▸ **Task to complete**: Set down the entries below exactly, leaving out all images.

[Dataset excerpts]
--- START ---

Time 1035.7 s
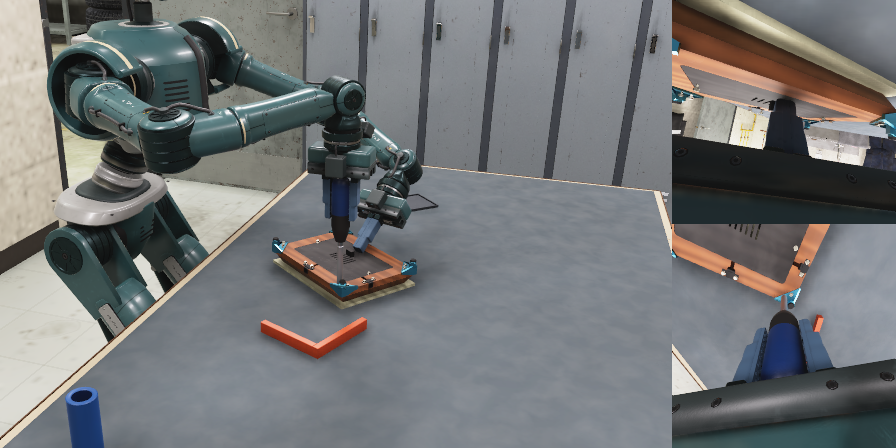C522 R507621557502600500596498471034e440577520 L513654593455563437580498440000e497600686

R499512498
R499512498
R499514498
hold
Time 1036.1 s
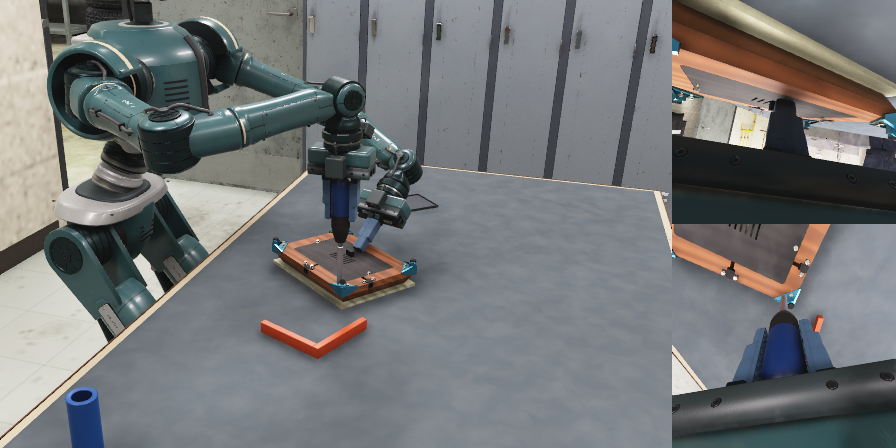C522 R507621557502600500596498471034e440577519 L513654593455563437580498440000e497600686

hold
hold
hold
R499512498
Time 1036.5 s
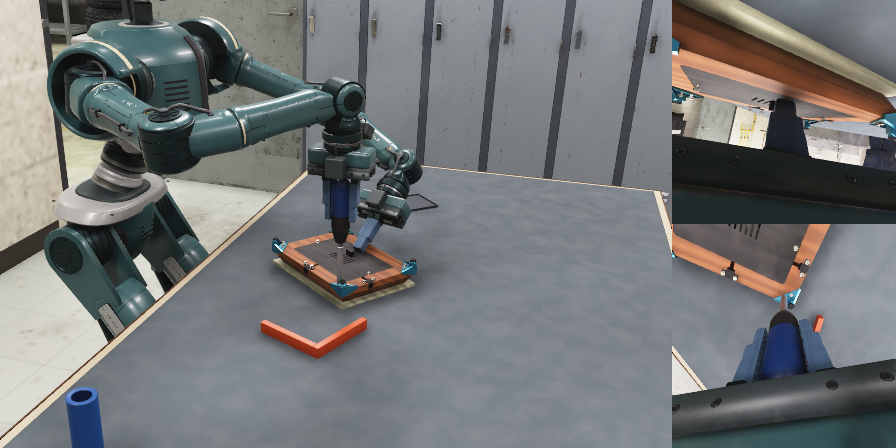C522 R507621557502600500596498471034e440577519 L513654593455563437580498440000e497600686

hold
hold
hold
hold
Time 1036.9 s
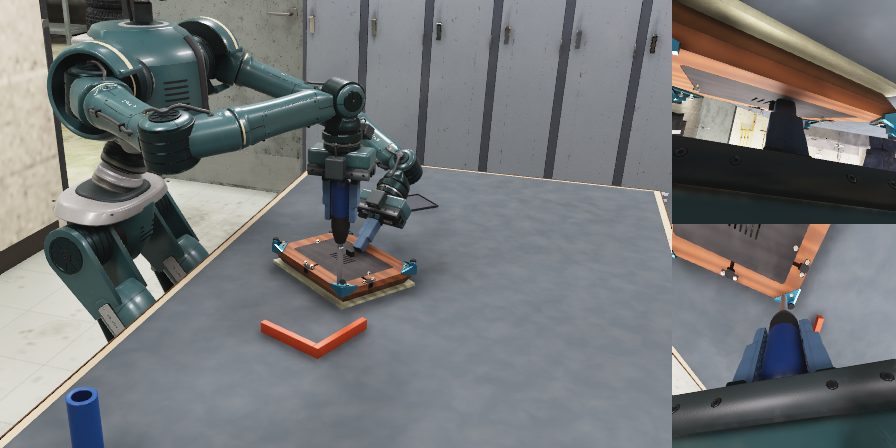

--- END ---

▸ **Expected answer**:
Time 1035.7 s
C522 R507621557502600500596498471034e440577520 L513654593455563437580498440000e497600686

R499512498
R499512498
R499514498
hold
Time 1036.1 s
C522 R507621557502600500596498471034e440577519 L513654593455563437580498440000e497600686

hold
hold
hold
R499512498
Time 1036.5 s
C522 R507621557502600500596498471034e440577519 L513654593455563437580498440000e497600686

hold
hold
hold
hold
Time 1036.9 s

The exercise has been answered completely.